The sharp rise in electricity prices has driven more residents to turn to solar energy, with a surge in orders for solar panel installations. According to the Photovoltaic Association, Asia surpassed Europe as the largest export market for photovoltaic products in the first half of this year. Pakistan has become the second-largest solar module export market after Europe.

Since 2023, the prices of solar modules and energy storage batteries have dropped rapidly, significantly lowering installation costs.

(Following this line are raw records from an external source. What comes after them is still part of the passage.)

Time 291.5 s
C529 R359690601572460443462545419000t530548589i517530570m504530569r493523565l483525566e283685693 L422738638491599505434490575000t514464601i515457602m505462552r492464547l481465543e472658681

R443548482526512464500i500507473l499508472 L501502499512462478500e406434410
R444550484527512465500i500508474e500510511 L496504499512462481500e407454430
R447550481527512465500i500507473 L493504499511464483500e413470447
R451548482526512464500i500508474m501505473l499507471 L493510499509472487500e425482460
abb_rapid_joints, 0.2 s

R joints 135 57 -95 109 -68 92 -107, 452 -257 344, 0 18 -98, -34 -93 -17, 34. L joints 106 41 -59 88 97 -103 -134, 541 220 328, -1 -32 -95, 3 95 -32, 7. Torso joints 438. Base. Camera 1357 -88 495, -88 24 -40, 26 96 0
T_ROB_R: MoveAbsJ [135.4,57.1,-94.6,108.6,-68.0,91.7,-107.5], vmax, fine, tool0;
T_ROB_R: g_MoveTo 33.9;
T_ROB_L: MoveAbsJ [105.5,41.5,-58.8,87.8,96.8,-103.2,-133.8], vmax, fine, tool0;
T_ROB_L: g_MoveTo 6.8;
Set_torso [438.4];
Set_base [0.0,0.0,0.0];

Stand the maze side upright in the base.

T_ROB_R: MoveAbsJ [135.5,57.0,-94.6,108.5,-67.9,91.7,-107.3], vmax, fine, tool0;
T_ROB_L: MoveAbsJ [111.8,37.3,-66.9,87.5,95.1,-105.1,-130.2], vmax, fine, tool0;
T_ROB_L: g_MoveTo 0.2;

As a result, solar-storage systems, once considered a luxury, have become affordable for the general public, triggering a surge in demand.

According to estimates, a home solar-storage system can pay for itself in five years. For example, the installation cost for a typical “5kW solar + 10kWh storage” system in Pakistan is about 25,000 RMB. Assuming an average electricity price of 70 PKR (including basic electricity fees and various taxes), equivalent to 1.8 RMB/kWh, and considering Pakistan's benchmark interest rate and loan rate of 22%, the system's return on investment is around 37.5%, allowing for a payback period of 4-5 years.

With the rising popularity of solar-storage installations due to Pakistan's recent large-scale blackouts, many Chinese solar-storage companies, such as Xingshiju Century, Firstar Energy, and Deye, have entered the market. At the solar exhibition held in February this year in Lahore, Pakistan's second-largest city, energy storage companies like Sungrow, SAJ Electric, Megarevo, Okaya New Energy, and GNY participated in the exhibition.

As solar-storage installation costs continue to fall and electricity prices rise, solar-storage demand is expected to explode. Solar-storage companies that have prioritized emerging market expansion will likely benefit from this rapid growth.